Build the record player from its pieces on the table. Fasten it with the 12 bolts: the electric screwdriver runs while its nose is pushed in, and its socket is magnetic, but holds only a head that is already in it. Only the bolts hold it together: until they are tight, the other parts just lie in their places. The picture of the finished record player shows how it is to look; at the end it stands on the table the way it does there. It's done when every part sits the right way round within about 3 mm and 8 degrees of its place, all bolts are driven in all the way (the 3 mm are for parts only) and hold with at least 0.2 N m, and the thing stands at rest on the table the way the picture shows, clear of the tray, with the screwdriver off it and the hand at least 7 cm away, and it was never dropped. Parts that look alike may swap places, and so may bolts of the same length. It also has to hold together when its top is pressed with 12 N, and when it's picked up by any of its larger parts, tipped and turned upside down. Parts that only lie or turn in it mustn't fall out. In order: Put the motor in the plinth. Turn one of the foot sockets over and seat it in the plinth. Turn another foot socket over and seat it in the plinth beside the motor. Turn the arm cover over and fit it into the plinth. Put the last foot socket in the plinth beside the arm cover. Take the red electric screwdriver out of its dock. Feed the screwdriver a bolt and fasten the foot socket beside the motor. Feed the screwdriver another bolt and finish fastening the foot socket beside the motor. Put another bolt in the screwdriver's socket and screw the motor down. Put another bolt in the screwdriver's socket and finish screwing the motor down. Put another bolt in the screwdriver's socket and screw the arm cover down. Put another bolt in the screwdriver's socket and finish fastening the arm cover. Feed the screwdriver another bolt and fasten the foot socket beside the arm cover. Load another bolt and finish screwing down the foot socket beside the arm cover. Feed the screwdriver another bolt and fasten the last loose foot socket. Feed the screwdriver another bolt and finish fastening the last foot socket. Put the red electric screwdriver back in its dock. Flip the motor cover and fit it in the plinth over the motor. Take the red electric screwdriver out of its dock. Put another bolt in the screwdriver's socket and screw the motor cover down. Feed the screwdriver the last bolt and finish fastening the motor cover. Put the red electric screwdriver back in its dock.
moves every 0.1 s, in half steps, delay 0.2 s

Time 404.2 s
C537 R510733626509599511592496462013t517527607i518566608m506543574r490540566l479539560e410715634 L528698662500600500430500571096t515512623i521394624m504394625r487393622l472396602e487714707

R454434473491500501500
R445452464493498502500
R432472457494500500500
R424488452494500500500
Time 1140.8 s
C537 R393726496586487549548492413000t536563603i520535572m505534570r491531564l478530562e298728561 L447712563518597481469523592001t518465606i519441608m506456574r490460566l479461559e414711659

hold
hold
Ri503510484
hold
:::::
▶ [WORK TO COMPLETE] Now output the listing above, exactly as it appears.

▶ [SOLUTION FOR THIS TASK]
Build the record player from its pieces on the table. Fasten it with the 12 bolts: the electric screwdriver runs while its nose is pushed in, and its socket is magnetic, but holds only a head that is already in it. Only the bolts hold it together: until they are tight, the other parts just lie in their places. The picture of the finished record player shows how it is to look; at the end it stands on the table the way it does there. It's done when every part sits the right way round within about 3 mm and 8 degrees of its place, all bolts are driven in all the way (the 3 mm are for parts only) and hold with at least 0.2 N m, and the thing stands at rest on the table the way the picture shows, clear of the tray, with the screwdriver off it and the hand at least 7 cm away, and it was never dropped. Parts that look alike may swap places, and so may bolts of the same length. It also has to hold together when its top is pressed with 12 N, and when it's picked up by any of its larger parts, tipped and turned upside down. Parts that only lie or turn in it mustn't fall out. In order: Put the motor in the plinth. Turn one of the foot sockets over and seat it in the plinth. Turn another foot socket over and seat it in the plinth beside the motor. Turn the arm cover over and fit it into the plinth. Put the last foot socket in the plinth beside the arm cover. Take the red electric screwdriver out of its dock. Feed the screwdriver a bolt and fasten the foot socket beside the motor. Feed the screwdriver another bolt and finish fastening the foot socket beside the motor. Put another bolt in the screwdriver's socket and screw the motor down. Put another bolt in the screwdriver's socket and finish screwing the motor down. Put another bolt in the screwdriver's socket and screw the arm cover down. Put another bolt in the screwdriver's socket and finish fastening the arm cover. Feed the screwdriver another bolt and fasten the foot socket beside the arm cover. Load another bolt and finish screwing down the foot socket beside the arm cover. Feed the screwdriver another bolt and fasten the last loose foot socket. Feed the screwdriver another bolt and finish fastening the last foot socket. Put the red electric screwdriver back in its dock. Flip the motor cover and fit it in the plinth over the motor. Take the red electric screwdriver out of its dock. Put another bolt in the screwdriver's socket and screw the motor cover down. Feed the screwdriver the last bolt and finish fastening the motor cover. Put the red electric screwdriver back in its dock.
moves every 0.1 s, in half steps, delay 0.2 s

Time 404.2 s
C537 R510733626509599511592496462013t517527607i518566608m506543574r490540566l479539560e410715634 L528698662500600500430500571096t515512623i521394624m504394625r487393622l472396602e487714707

R454434473491500501500
R445452464493498502500
R432472457494500500500
R424488452494500500500
Time 1140.8 s
C537 R393726496586487549548492413000t536563603i520535572m505534570r491531564l478530562e298728561 L447712563518597481469523592001t518465606i519441608m506456574r490460566l479461559e414711659

hold
hold
Ri503510484
hold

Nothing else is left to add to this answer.